Geç Tunç Çağı’ndan günümüze kadar kesintisiz yerleşime sahne olan bölgede, M.Ö. 3. yy’ın ilk çeyreğinde Seleukos kralı I. Antiokhos,  inşa ettirdiği kente, aşkından yatağa düştüğü ama sonunda, evlenebildiği kadınının adını, Stratonike’ yı vermiş.

Bu günkü, Eskihisar Köyü’nde yer alan Stratonikeia, Helenistik dönem boyunca, Seleukos, Ptolemaios, Makedonyalılar, Rodos ve Roma arasında el değiştirmiş, M.Ö. 130’da tamamen Roma’ya bağlanmış. Anadolu’nun fethinden sonra Türk hâkimiyetine giren kentte, Selçuklular, Beylikler, Osmanlı döneminin izleri, Cumhuriyet Dönemi’nde 1957 yılındaki deprem sonrasında yeni yerleşim alanına taşınan Eskihisar köylülerinden yeni köye taşınmayıp, yaşamlarını sürdürüyorlar.
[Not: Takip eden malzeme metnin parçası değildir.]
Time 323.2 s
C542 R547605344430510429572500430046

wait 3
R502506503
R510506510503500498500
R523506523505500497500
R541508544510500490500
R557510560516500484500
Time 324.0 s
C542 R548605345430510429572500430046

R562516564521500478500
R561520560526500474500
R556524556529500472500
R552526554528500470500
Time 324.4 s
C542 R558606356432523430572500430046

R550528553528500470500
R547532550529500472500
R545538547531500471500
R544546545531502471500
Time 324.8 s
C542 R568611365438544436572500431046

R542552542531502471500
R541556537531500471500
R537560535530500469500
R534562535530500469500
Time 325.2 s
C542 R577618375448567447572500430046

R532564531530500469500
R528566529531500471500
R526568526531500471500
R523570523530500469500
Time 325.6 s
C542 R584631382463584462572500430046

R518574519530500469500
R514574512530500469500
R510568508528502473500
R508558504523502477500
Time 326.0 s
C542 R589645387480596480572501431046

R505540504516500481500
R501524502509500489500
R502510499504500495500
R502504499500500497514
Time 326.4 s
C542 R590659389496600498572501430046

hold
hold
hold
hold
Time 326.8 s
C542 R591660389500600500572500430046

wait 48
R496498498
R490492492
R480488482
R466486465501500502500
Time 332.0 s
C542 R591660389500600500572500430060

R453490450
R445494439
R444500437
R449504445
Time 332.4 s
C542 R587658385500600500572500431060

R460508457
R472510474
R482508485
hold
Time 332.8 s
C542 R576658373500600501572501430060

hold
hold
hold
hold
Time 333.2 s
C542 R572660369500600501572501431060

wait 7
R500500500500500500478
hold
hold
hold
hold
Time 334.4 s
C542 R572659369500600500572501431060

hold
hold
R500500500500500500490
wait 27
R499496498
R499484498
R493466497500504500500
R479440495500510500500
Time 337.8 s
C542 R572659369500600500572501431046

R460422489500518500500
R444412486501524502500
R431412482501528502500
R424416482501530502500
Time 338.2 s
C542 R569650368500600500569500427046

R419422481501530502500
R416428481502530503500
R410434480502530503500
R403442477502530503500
 Kenti gezmeye başlıyorum. Gymnasium’a doğru giderken köy kahvesinin restore edilen binası, çeşmesi dikkat çekiyor. Meydanı dallarıyla adeta koruması altına almış çınar ağacı. İncir, zeytin, ceviz ağaçları gibi çeşitli meyve ağaçlarıyla çevrelenmiş ve tek ya da çift katlı evlerin konakların arasında gibi sokaktan ilerlerken, bildiğimiz bir ören yeri değil de, bir köyün daracık sokaklarında dolaştığımı düşündüm bir an.  Bir süre merakla mermer şehrin yapı kalıntılarını arayan gözlerle ile yürüyorum. Kimi yeni onarılmış, bir ağa konağı, tek katlı bir ev, sebze ve meyve bahçeleri, bahçesinden, tarlasından topladığı mahsulü taşıyan römorkuyla bir traktör, alışveriş çantasıyla evlerine gidenler… Kavşakta asılı Gymnasium yönünü gösteren levhayı görünce, ören yerinde olduğumu hatırlıyorum. İşte,  Stratonikeia’nın Romalıların gladyatörlerinin yetiştirildiği gymnasiumundayım.

Gymnasium’dan sonra, dış duvarlarında kentte ürün fiyatları listesinin Latince  yazılı olduğu  bouleuterion (halk meclisi), tiyatro, tapınak, çeşme gibi anıtsal yapılarını geziyorum. Devasa mermer bloklar ve sütunlar ,kimisi  yerden yükseliyor, kimisi  de yerde dikilmeyi bekler halde . Karia’da kuzey –güney,batı-doğu bağlantısının sağlandığı kavşakta  yer alan Startonikeia,, Helenistik Dönem’de birbirine paralel ızgara sisteminde kesişen caddelerden oluşan Hippodamik planda düzenlenmiş ,7 kilometre karelik alana yayılan, dünyanın mermerden inşa edilmiş en büyük kentlerinden biri olarak kabul ediliyor.

Dağa yaslanmış 20 bin kişilik tiyatrosunda her yıl Ağustos ayında müzik festivali düzenleniyormuş. Şehrin cadde ve sokaklarında, yürürken, yıkık kentin malzemelerinin de kullanılmış olduğu evler görüyorum. Eski konakların birisi restore edilmiş, 2008 yılından bu yana kazıları sürdüren Pamukkale Üniversitesi’nden Prof. Dr. Bilal Söğüt  başkanlığındaki kazı ekibi tarafından kullanılıyormuş.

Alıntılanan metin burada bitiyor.